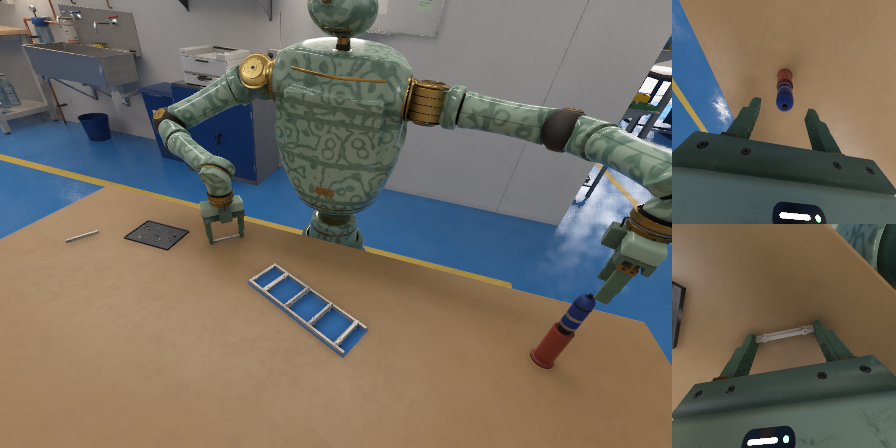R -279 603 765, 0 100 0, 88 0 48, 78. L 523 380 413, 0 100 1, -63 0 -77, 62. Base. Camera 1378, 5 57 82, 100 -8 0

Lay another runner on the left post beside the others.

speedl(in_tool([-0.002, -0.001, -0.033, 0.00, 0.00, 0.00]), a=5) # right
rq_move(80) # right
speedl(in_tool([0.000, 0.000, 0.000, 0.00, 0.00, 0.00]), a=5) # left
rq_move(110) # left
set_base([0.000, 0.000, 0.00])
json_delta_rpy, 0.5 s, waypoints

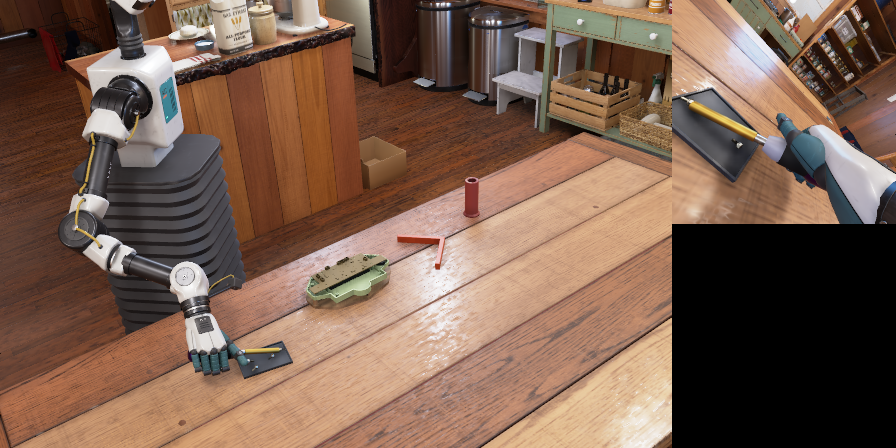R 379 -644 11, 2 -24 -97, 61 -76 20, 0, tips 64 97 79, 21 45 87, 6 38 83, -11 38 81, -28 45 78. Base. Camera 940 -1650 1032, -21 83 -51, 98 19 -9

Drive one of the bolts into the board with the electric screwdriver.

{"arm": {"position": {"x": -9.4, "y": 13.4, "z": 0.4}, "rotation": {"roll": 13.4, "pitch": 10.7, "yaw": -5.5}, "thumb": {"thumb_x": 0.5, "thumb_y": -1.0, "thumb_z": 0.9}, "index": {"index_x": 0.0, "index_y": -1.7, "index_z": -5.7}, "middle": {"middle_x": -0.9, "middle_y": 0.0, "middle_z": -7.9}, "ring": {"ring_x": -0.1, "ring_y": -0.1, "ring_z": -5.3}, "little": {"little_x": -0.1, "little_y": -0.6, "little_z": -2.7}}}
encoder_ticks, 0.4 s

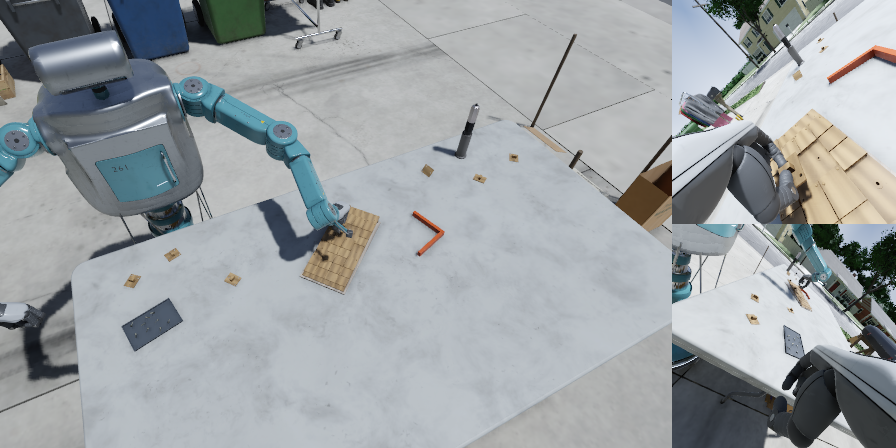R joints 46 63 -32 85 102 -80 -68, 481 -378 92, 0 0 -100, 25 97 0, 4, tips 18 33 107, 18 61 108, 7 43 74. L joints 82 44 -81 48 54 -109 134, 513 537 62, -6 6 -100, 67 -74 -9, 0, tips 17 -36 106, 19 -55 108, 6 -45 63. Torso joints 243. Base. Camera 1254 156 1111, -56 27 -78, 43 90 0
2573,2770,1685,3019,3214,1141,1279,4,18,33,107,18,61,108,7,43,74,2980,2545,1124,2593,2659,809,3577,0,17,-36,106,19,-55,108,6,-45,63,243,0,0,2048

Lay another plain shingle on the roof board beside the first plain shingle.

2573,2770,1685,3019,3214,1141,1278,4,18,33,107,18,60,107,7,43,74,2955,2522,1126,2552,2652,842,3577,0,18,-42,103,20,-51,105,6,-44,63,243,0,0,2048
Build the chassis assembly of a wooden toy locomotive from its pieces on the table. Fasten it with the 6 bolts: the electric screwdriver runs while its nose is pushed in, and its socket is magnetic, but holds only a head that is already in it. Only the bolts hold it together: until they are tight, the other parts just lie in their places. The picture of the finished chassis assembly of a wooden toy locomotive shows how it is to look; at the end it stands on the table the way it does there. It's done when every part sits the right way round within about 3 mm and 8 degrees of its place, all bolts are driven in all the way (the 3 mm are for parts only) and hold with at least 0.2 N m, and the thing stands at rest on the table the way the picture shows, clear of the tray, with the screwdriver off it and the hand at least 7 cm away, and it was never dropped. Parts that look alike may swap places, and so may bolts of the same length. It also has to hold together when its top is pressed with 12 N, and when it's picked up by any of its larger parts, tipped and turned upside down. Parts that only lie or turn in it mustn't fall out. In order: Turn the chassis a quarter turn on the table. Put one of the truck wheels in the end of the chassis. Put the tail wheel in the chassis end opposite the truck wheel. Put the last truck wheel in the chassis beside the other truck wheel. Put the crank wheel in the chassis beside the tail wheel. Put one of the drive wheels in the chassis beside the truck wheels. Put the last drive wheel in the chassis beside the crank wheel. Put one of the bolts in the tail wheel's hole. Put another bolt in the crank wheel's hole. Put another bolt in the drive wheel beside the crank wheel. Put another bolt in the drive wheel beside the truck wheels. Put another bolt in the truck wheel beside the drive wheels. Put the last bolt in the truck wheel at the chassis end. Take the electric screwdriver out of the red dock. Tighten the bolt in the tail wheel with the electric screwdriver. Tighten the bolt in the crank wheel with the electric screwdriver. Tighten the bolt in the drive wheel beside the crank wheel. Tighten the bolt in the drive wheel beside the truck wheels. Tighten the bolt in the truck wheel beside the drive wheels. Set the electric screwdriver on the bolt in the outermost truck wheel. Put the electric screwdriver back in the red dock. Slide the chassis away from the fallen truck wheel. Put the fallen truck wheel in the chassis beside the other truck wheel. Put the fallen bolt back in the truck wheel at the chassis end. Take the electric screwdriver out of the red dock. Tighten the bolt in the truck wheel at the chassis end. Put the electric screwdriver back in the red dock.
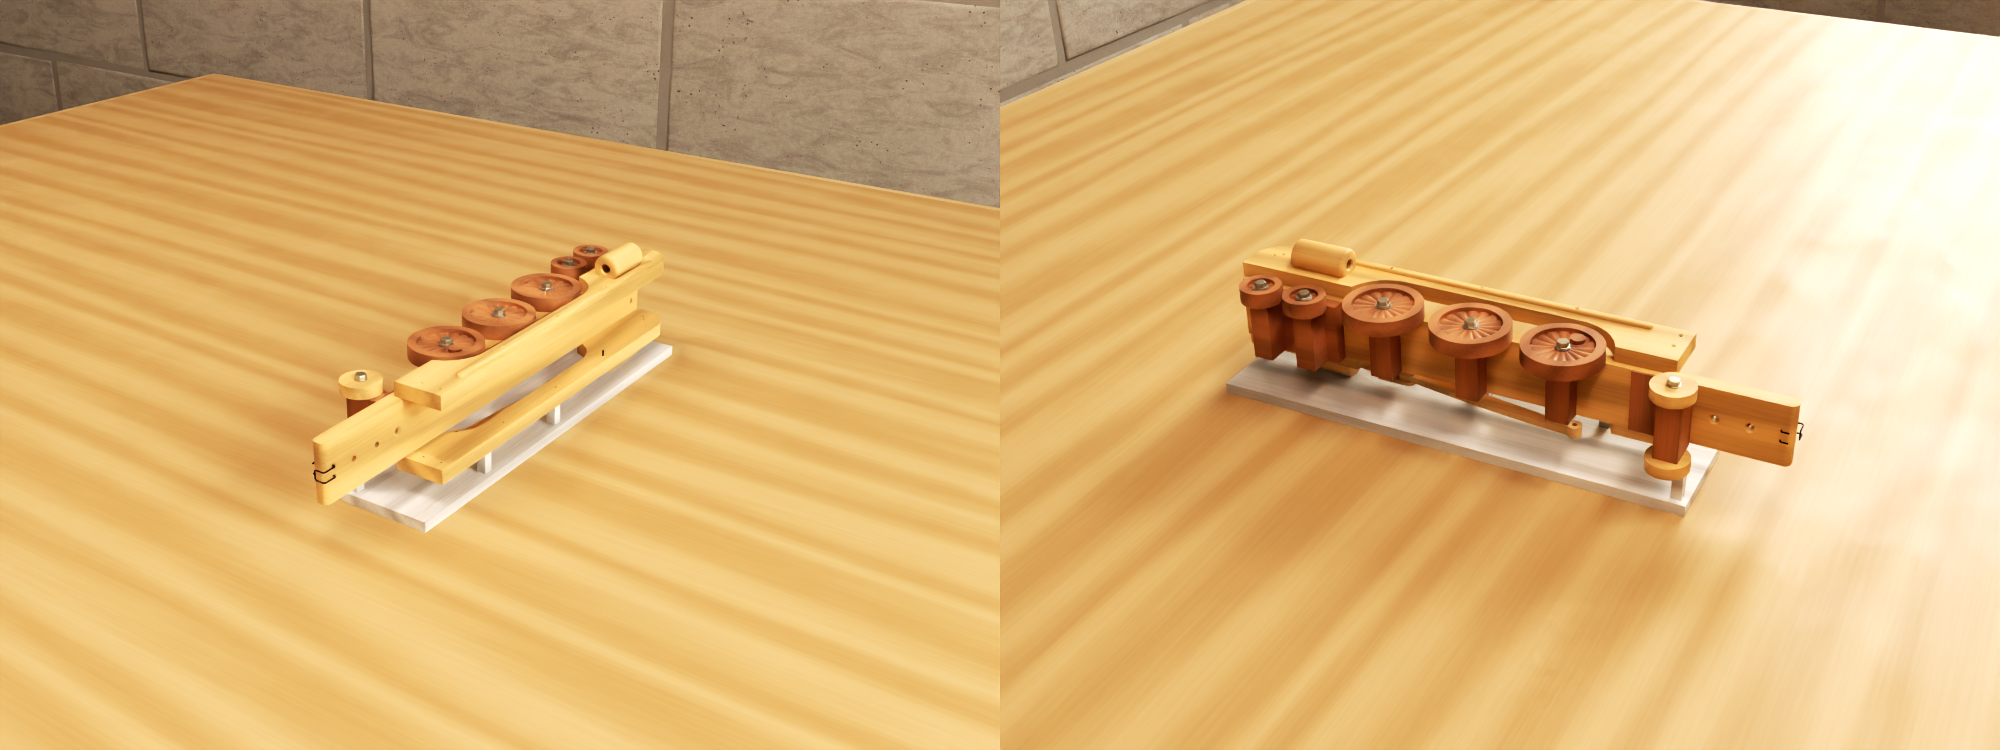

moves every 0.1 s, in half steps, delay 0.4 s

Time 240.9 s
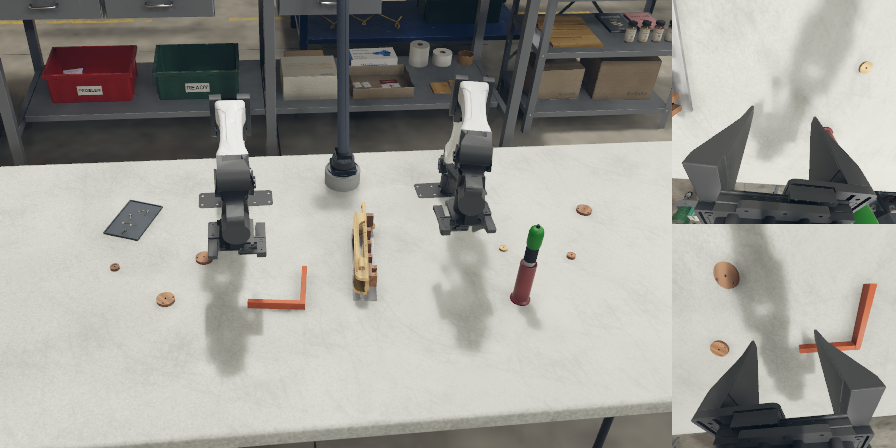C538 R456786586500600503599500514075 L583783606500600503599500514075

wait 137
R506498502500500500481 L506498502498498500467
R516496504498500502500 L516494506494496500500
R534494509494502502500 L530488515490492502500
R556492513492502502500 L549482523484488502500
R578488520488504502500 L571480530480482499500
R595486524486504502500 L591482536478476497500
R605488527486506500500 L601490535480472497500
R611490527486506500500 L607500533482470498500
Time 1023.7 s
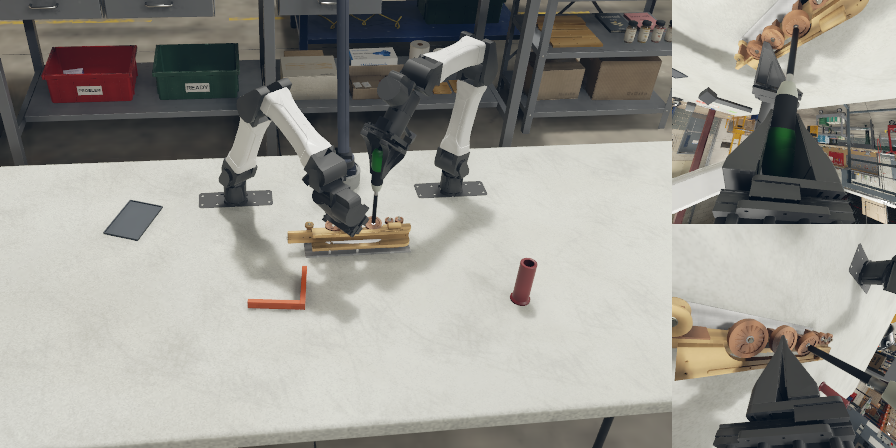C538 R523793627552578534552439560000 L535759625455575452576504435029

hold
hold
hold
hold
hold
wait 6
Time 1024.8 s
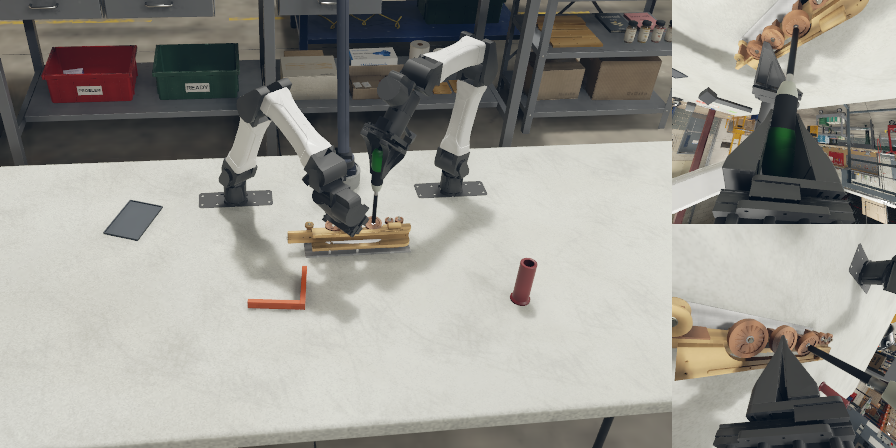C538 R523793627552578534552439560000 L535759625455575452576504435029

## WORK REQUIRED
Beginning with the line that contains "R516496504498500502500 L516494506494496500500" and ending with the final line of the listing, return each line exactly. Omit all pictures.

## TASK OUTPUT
R516496504498500502500 L516494506494496500500
R534494509494502502500 L530488515490492502500
R556492513492502502500 L549482523484488502500
R578488520488504502500 L571480530480482499500
R595486524486504502500 L591482536478476497500
R605488527486506500500 L601490535480472497500
R611490527486506500500 L607500533482470498500
Time 1023.7 s
C538 R523793627552578534552439560000 L535759625455575452576504435029

hold
hold
hold
hold
hold
wait 6
Time 1024.8 s
C538 R523793627552578534552439560000 L535759625455575452576504435029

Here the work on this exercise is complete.